When I bought my first Tesla I wasn't bothered by the sales tax exemption I got nor the $7500 federal tax credit I got. Sure I knew it was a gift to the manufacture so it really wasn't for me.

Elon seemed pretty cool at the time so he acted as a positive influence in getting the car. Who wouldn't want to buy a car from Ironman?

Over time things changed. Elon started to act more erratically, and then did the unthinkable in promising full self driving. Very quickly between 2015, and 2018 Elon became a liability.

When I bought my second Tesla in 2018 I did despite Elon. When I picked up the car was right around the fallout of the 420 tweet.

The chief reason I did so was really the lack of competitors. No one else had a compelling option, and the vehicle itself was very compelling.

One of the reasons it was so compelling is all the government money paved the way for a much lower cost vehicle. So much so that Tesla is still competitive with competition despite no longer qualifying for the $7500 federal tax credit. When the tax credit disappeared Tesla made it $7500 cheaper. Tesla bet the entire company on the Model 3, and the Gigafactory.
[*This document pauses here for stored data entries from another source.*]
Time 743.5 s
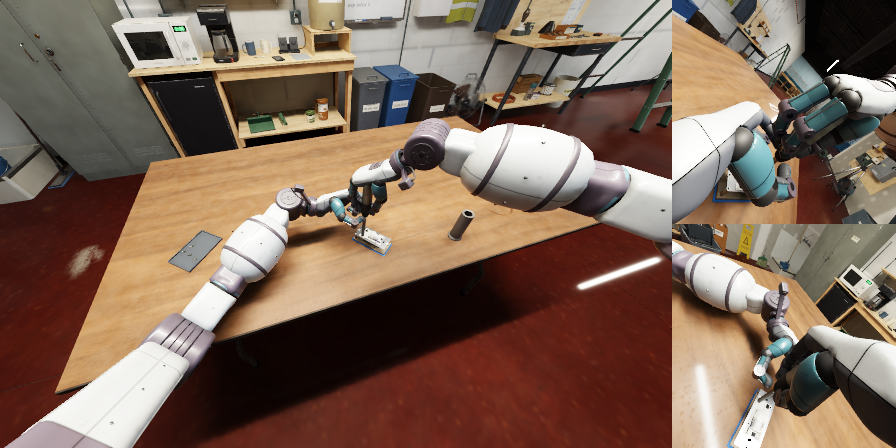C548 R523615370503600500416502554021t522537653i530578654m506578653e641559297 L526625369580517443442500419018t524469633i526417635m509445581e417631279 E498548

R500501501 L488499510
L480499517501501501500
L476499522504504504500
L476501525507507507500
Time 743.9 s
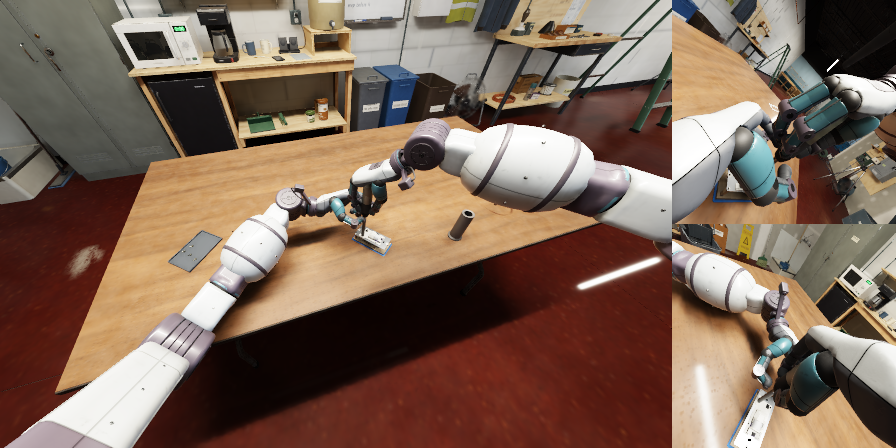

You know who else it worked for? The federal government as SpaceX saves us a lot of money, and also saves us the embarrassment of having to ride Russian rockets to the space station.

I definitely agree with you that Elon chases government money, but if they pay off for the greater good then who cares?
 
Except he's not really much of a libertarian.

He demands massive subsidies from state and local governments where he locates his plants, SpaceX is basically a government contractor, Solar City had a business plan that was largely dependant on its customers getting incentives from the government and utilities to outrage it's products, and Tesla has structured itself-- to some extent-- around subsidies given to its customers and EV credits paid for by is competitors.

And Musk consistently lobbies for extensions or expansions of the a subsidies and for regulations that will hobble his competitors (or at least cosy them money).

It strikes me that he's less of a libertarian and more of a person who doesn't believe that any government should have the right to tell him not to do whatever it is he wants to do. But he also wants the government to subsidize his activities and his customers. And he wants his competitors to be regulated or to have to subsidize him.

He thinks he's saving the world, and therefore he thinks that he should be allowed to do whatever he wants and that government should pay him to do it.

That's not really libertarianism. It's just arrogance and narcissism.

Elon describes his politics as moderate- social liberal and fiscal conservative. That is not the same as libertarian.

When you own your own business, you try and limit what is lost to taxes. Typically, the subsidies that Tesla receives is tax breaks, and Tesla is not the only company that gets tax breaks. Many tax breaks to go EV buyers.